「何度忠誠が裏切られたとしても衛士は主君に背けない。これもまた試練ならば、意地でも闘い抜いてやる」
(拳闘暗黒伝セスタス 15巻)
完成された技巧を持つ天才闘士
金髪の美男子 黄金のルスカ
「臣下が我が身をかえりみず
主君に仕える」
ルスカの事を話す時、この言葉なくして彼の事は語れません。衛帝隊参等衛士ルスカ。血みどろになろうと誇りを死守する男。
ローマ帝国第5代皇帝ネロの母、女帝アグリッピーナの絶対権力を目の前に突き付けられても、屈しない高潔さ。それが、彼の強さであると言えます。
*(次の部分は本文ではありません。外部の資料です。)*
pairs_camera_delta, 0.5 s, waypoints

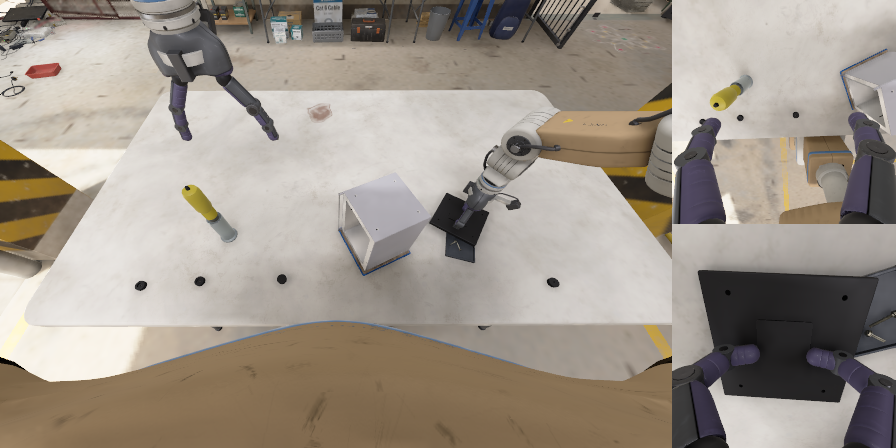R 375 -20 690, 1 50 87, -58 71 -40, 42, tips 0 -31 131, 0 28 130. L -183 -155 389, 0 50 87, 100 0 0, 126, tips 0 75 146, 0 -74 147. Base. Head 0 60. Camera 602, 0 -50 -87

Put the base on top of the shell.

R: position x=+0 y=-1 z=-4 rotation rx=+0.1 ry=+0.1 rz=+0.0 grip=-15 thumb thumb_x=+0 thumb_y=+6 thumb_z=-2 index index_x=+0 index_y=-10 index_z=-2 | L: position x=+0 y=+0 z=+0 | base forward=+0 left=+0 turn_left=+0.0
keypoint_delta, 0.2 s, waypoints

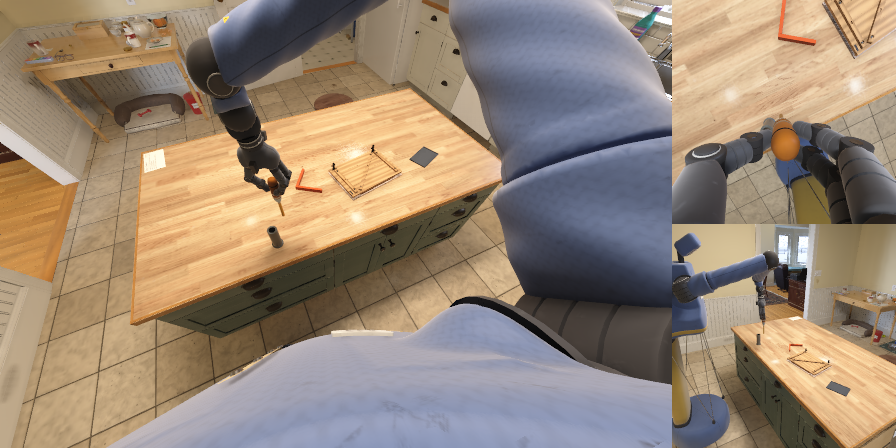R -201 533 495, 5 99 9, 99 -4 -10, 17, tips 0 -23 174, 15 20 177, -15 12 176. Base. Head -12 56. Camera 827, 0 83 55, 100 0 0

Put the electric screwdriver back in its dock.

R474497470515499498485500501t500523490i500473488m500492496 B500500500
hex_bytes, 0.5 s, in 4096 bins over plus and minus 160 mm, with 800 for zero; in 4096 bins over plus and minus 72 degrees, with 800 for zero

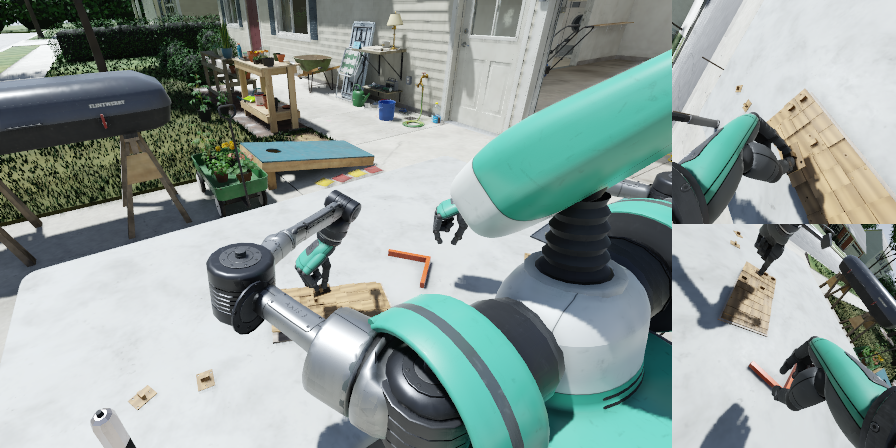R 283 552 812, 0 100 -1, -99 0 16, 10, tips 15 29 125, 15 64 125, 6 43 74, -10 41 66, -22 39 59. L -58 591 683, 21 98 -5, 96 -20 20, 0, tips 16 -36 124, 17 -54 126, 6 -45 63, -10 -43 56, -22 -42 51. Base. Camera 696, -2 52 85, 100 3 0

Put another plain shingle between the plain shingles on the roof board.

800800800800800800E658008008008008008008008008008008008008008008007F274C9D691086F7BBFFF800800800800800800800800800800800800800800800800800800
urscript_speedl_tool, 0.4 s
忠誠と高潔の男ルスカは、幼馴染にして婚約者であった最愛の女性(ひと)――ヴァレリアの死
ローマ帝国衛帝隊隊長であり父でもあるデミトリアスとの確執を乗り越えて少年から青年へと成長を遂げて行きます。
金髪碧眼の甘いマスク
勝利への執念。
そのギャップが魅力でもあります。セスタスとは不思議な縁(えにし)で結ばれていて、やがて彼は、セスタスの好敵手(ライバル)となって行く。
ルスカとオクタヴィアの悲恋
互いに大切な人を失ってしまった悲しみを、皇帝ネロの妃オクタヴィアと分かち合うシーンが、強く印象に残っています。
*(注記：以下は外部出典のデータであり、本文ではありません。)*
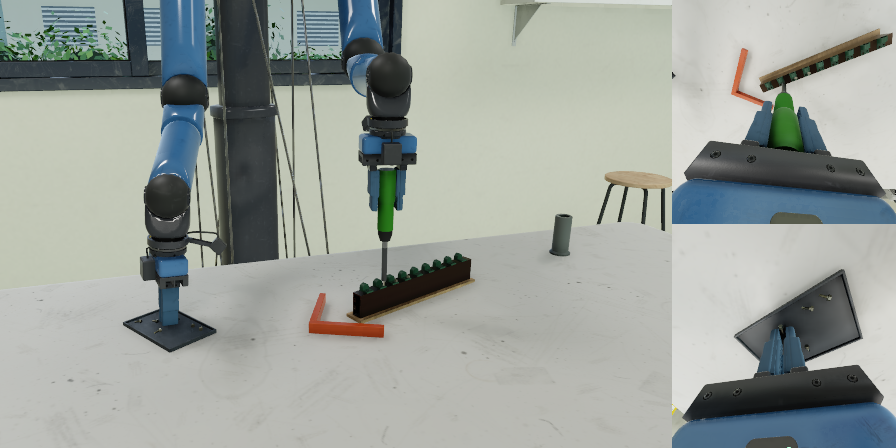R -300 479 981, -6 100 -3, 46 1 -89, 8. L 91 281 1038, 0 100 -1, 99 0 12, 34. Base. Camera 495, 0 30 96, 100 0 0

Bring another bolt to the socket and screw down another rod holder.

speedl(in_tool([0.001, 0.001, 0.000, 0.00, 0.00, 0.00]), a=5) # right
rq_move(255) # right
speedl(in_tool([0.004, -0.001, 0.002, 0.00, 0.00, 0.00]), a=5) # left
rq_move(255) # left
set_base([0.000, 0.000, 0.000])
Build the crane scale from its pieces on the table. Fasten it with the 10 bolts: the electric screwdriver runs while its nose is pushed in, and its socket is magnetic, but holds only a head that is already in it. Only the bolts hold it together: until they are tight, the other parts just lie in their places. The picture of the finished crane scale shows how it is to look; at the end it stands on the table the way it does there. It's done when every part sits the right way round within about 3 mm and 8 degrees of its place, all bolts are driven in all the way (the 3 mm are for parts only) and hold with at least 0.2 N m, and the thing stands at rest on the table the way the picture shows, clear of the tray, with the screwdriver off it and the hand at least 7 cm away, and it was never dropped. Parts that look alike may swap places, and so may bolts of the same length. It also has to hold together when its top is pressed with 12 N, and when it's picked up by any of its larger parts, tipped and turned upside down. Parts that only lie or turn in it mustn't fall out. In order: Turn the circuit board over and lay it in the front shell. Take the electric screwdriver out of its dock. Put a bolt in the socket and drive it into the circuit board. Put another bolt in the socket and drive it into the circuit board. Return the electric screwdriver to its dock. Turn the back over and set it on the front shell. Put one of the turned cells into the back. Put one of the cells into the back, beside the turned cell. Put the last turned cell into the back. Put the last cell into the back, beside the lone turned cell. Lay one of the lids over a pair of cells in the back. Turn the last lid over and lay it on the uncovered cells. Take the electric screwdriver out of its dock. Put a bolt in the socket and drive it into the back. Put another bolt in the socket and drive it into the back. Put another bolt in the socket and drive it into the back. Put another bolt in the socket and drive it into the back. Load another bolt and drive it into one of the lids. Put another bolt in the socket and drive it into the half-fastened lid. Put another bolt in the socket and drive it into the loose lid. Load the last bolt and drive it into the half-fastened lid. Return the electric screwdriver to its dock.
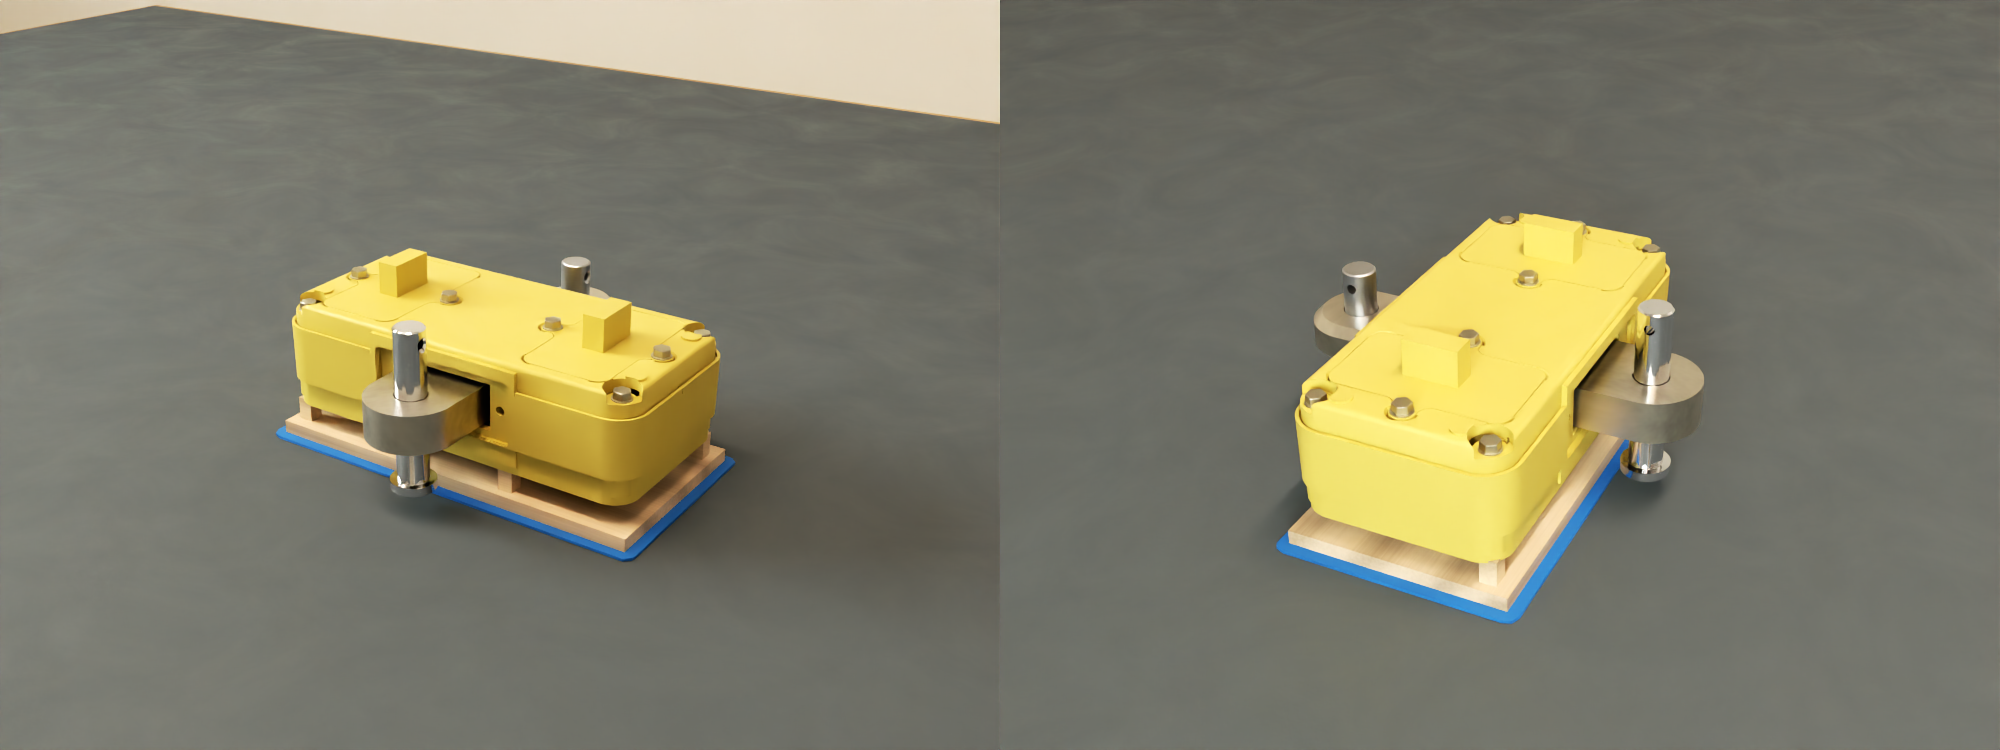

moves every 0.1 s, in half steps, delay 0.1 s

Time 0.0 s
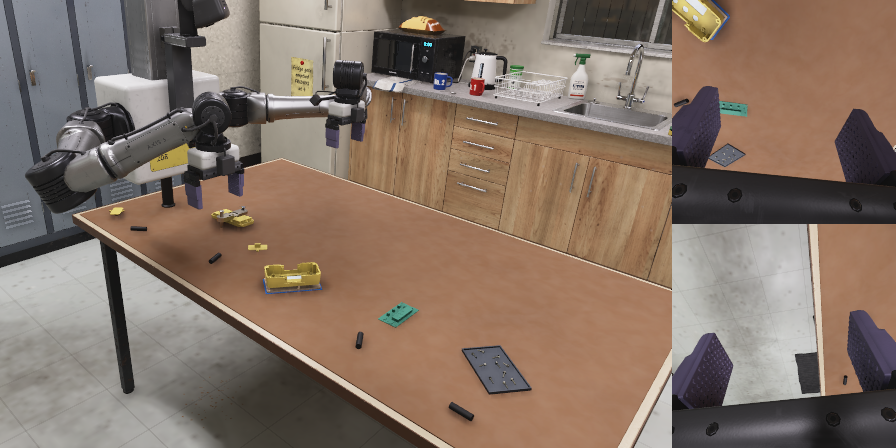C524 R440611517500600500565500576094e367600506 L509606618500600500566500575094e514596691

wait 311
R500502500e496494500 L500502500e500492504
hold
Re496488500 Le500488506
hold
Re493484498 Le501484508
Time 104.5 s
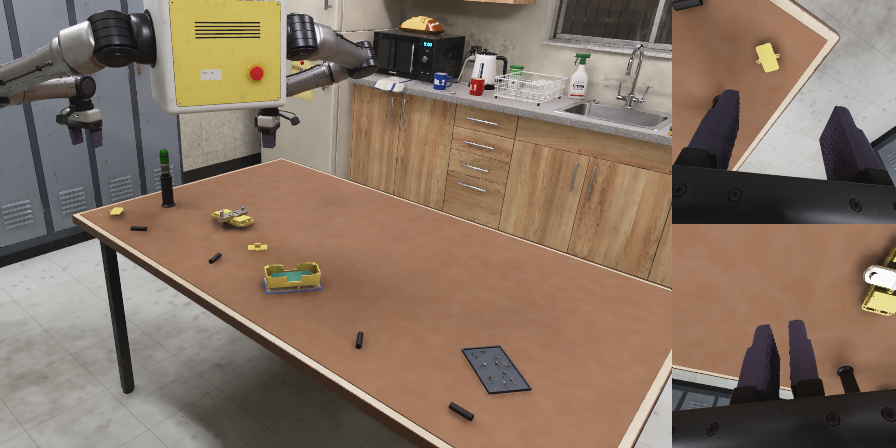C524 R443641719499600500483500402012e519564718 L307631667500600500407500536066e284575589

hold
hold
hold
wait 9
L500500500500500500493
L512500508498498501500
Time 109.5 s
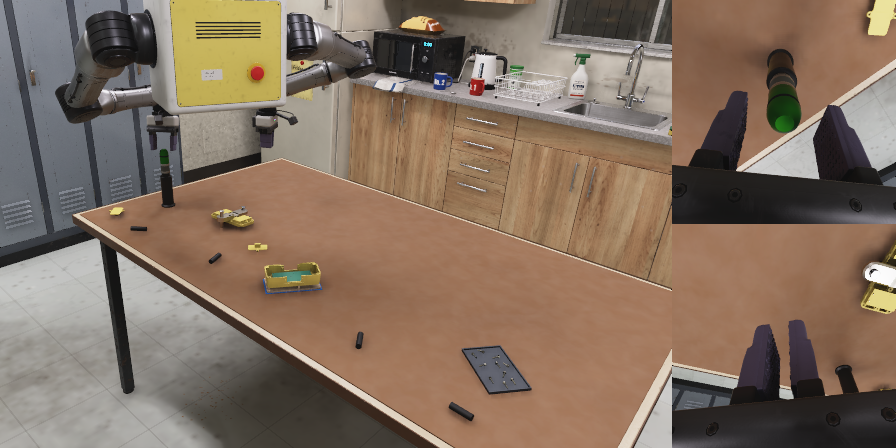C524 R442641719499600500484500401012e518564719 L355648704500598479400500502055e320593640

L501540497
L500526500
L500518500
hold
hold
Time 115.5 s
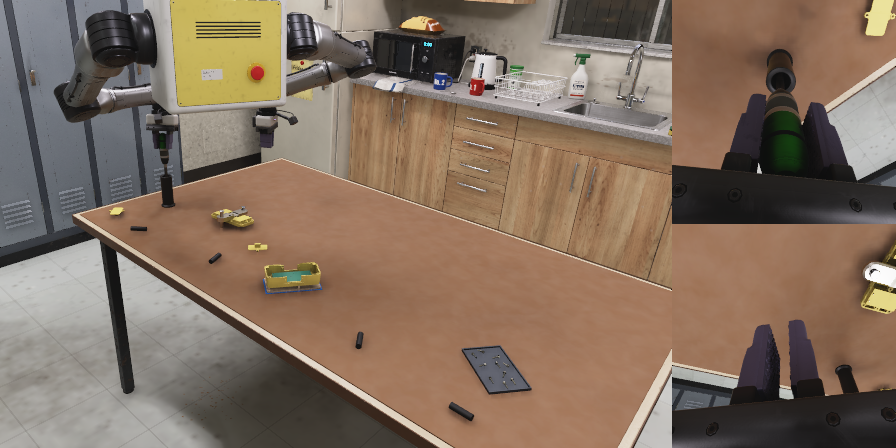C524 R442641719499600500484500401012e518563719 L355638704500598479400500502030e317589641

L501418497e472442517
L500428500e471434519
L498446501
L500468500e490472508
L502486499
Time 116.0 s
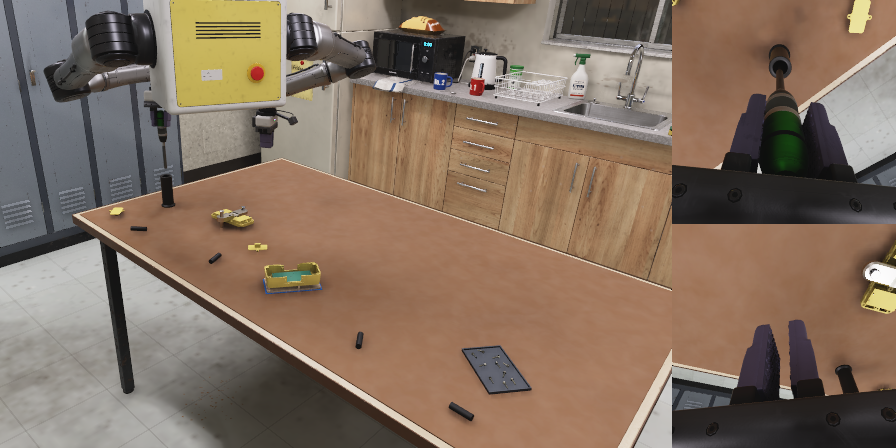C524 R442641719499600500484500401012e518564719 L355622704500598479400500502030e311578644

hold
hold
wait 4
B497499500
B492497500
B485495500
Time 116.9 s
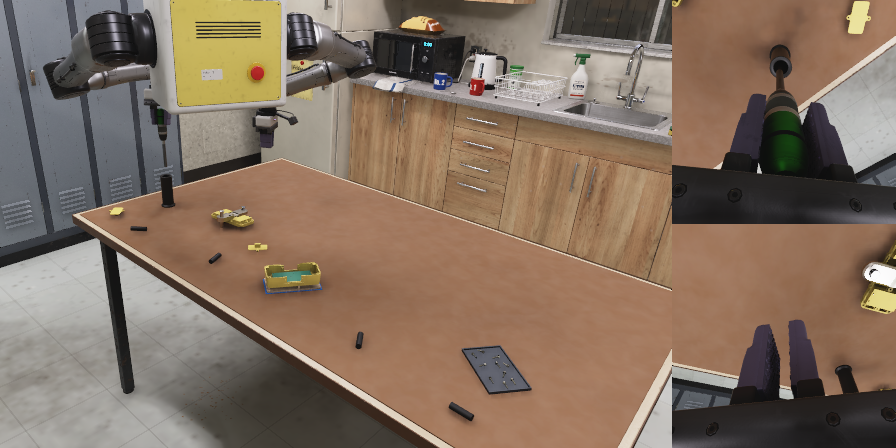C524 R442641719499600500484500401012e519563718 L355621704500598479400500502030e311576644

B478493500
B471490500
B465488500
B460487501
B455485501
技来先生のセスタスシリーズは格闘シーンのみならず細密な取材と時代考証、心理描写がとても繊細ですね。
動と静が渾然一体となったアートの領域と言って過言ではないでしょう。
動と静が渾然一体となったアートの領域と言って過言ではないでしょう。
ストーリーは勿論の事、クオリティの高い作画にも定評と説得力があり、コアなファンも少なくありません。
創作に妥協を許さず期待を裏切らない、漫画家の技来静也先生に敬意を表します。
既に史実で決着の付いた事とは言え、悲劇に向かって突き進む事は避けられぬとしても、皇妃オクタヴィアとの出逢いがせめて、ルスカにとって幸福だと思える結末であってほしい――
極めて濃密なおすすめ格闘漫画です。本編中、数少ない貴重なラブロマンス。このカップリングに、私を含む全国女性ファンの期待も大きいと思います。
技来先生、多大に期待しています!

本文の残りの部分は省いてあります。